EXERCISE to help relax and 'go with' the walk is generally to allow your lower leg to swing with the horse's belly swing from side to side. Be careful not to rock hips side to side: that shifts the mass of your upper body away from the center of the horse (drunken walk). Each time the belly swings as far as it can, the 'vee' is formed under the concave side. At that instant, the horse is on two legs of the SAME SIDE (Frames 5/6 and 11/12). Swaying in the saddle will cause the horse to sway as well because your center of mass moves side to side! Your shoulders should remain level (independent seat with shoulder blades sliding softly on your upper back). If your shoulders are unlevel, check your posture in a mirror to see that you stand straight unmounted. If you are unlevel without the horse, then there are exercise strategies (tai chi, yoga, jazz dance, martial arts) which develop a symmetrical body and help with coordination.

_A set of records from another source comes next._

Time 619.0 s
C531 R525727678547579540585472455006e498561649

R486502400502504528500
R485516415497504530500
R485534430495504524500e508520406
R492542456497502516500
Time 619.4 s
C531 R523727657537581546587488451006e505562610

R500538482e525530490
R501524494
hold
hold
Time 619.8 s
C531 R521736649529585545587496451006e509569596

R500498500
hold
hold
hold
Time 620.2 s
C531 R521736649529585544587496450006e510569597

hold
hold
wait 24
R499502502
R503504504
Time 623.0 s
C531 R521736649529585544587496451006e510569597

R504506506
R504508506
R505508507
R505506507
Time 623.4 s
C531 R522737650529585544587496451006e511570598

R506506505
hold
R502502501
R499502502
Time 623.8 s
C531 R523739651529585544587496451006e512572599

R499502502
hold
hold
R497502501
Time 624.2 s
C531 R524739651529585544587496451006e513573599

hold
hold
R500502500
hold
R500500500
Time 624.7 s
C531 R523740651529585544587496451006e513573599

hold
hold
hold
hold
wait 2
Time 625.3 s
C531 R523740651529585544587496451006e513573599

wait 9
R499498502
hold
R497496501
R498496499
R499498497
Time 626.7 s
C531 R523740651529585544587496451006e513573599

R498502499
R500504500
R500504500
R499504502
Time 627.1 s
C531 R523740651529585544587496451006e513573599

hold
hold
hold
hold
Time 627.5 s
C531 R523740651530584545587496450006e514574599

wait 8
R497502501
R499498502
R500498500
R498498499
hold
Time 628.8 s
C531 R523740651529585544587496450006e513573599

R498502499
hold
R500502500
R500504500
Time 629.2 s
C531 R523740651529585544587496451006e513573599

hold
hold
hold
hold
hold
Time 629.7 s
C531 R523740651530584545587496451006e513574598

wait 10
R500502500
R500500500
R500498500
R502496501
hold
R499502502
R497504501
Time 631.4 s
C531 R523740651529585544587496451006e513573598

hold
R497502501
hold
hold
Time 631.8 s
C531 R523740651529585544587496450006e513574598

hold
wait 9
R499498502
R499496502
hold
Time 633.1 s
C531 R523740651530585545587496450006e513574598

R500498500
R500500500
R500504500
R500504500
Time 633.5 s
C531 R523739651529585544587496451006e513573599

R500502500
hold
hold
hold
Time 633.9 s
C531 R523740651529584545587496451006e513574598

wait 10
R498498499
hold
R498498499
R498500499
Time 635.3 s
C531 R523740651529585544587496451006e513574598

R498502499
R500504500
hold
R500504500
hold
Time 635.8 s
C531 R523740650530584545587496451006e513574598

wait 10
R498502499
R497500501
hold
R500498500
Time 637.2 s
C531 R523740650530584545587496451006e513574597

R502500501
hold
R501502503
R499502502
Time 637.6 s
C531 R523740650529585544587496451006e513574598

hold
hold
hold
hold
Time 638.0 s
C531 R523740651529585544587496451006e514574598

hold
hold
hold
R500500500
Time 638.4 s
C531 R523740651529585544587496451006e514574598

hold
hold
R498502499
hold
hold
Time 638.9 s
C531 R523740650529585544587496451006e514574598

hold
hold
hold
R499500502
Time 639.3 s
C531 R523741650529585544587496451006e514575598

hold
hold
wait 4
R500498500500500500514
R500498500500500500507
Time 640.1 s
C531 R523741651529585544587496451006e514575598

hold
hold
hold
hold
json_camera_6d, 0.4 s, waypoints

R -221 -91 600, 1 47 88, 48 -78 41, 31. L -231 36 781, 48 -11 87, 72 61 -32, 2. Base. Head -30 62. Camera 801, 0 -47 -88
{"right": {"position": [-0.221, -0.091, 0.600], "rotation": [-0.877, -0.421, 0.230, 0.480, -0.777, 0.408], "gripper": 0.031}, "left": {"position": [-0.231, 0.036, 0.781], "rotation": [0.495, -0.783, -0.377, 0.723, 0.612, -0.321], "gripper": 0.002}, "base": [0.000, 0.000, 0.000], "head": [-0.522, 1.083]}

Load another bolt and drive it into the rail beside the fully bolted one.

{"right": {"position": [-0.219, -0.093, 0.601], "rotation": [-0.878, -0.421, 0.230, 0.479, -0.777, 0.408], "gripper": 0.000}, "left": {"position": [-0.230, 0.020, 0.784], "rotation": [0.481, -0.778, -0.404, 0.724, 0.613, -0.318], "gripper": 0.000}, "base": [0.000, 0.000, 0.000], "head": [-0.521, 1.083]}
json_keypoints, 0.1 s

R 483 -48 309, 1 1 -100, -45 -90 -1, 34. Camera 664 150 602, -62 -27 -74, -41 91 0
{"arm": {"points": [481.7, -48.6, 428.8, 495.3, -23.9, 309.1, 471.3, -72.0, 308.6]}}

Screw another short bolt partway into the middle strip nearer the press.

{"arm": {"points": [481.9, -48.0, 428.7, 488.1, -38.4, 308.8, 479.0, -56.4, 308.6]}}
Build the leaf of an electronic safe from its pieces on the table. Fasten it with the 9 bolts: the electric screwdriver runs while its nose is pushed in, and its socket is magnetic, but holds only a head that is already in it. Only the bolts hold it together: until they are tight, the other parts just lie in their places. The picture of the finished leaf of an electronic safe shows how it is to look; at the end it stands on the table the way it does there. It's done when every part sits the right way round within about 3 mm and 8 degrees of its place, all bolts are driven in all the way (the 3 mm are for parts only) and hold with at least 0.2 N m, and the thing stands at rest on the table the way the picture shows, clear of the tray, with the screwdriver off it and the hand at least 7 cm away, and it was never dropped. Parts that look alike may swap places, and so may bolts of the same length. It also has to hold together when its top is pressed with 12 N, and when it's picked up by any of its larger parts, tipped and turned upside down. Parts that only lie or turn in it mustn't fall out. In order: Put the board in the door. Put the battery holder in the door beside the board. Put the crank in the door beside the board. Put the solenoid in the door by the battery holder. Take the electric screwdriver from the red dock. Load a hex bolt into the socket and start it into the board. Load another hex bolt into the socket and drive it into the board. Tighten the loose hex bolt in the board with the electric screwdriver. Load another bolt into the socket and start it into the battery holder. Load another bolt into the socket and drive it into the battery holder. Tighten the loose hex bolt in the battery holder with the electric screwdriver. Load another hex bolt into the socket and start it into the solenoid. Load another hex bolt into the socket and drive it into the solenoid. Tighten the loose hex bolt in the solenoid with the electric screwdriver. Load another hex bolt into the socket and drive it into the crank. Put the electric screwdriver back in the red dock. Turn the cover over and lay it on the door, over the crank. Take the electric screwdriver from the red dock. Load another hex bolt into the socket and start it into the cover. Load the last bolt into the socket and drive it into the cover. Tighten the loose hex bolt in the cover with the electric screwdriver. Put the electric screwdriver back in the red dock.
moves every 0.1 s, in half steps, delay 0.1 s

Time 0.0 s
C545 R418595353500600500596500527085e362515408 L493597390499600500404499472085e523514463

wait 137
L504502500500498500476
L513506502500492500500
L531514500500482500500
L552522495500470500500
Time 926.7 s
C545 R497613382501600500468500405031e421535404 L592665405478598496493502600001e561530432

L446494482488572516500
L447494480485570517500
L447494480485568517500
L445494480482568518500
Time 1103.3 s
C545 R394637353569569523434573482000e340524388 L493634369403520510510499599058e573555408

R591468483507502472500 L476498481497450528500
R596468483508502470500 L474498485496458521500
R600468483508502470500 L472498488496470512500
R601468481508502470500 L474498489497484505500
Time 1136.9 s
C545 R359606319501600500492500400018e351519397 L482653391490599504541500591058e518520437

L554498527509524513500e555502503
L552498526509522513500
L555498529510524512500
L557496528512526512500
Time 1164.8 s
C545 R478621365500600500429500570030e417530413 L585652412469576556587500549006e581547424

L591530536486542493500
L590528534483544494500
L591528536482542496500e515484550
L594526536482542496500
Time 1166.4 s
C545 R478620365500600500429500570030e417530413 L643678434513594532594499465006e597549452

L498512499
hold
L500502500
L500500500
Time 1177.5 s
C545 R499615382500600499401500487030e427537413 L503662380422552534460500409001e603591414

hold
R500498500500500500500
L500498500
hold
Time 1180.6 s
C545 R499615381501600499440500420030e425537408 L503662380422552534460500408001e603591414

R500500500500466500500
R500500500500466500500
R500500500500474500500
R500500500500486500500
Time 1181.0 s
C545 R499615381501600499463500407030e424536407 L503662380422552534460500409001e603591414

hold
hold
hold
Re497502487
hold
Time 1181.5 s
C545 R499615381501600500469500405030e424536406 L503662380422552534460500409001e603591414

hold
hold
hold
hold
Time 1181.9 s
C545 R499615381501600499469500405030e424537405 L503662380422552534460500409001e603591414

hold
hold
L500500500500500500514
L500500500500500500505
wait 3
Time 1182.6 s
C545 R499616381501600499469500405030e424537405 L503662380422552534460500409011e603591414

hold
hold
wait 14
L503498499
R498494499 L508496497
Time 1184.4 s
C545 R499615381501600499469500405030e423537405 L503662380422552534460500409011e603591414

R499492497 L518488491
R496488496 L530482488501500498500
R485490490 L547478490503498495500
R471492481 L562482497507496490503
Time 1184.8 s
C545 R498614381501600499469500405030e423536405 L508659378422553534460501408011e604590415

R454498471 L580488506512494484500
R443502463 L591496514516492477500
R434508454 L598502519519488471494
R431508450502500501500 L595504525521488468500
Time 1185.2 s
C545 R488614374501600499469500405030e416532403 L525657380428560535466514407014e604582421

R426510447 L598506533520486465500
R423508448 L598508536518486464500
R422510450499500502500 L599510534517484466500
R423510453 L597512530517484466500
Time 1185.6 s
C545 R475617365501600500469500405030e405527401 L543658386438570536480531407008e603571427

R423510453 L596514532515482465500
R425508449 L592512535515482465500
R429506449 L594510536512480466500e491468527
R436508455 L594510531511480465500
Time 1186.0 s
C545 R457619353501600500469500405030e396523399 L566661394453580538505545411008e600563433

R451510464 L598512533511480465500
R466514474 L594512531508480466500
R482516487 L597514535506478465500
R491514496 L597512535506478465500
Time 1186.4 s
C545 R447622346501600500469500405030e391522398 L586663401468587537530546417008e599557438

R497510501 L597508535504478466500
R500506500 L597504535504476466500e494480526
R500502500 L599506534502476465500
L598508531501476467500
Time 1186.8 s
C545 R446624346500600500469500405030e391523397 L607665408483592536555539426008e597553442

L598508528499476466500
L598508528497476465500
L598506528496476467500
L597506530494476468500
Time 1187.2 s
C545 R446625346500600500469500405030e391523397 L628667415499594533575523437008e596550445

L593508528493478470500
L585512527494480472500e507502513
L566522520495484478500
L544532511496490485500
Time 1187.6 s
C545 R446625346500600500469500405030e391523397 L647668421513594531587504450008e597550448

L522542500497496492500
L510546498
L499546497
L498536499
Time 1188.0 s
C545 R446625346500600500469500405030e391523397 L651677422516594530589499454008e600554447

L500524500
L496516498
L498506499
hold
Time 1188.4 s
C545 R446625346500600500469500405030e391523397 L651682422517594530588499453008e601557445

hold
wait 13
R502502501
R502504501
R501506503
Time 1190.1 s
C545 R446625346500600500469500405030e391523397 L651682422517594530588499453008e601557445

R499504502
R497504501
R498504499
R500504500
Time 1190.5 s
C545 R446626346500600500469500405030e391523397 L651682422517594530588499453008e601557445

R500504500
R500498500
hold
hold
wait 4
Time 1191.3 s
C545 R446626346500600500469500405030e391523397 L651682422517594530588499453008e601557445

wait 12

The horse can be dead straight in terms of tracking with the feet while the ribcage swings right to left to right. For a photo taken of this moment, look HERE. I am riding Ben Lyn Anchorman in the collected walk. He has just finished a head bob down and that is why you can see his braids. He has also just begun the 'vee' with his two left legs. The position of his ribcage to the right has moved my lower legs to the right to follow his belly swing (lateral bend coupled with axial rotation). My upper body has not swayed with the ribcage, but one of my hips is higher than the other, allowing the lats to operate his front legs without interference. This still image reflects the complexity of motions in walk.


Riding a Walk

Riding is learned by touch (kinesthetic learning). People watching a rider who is feeling the horse move and following the movements think that the rider is not moving very much. A spectator judges the whole image because the rider, in harmony with the horse, LOOKS still with respect to the horse. However, the rider FEELS very active. When your instructor asks you to be a 'quiet' rider, it means that you should make only the motions required to match the horse's gaits.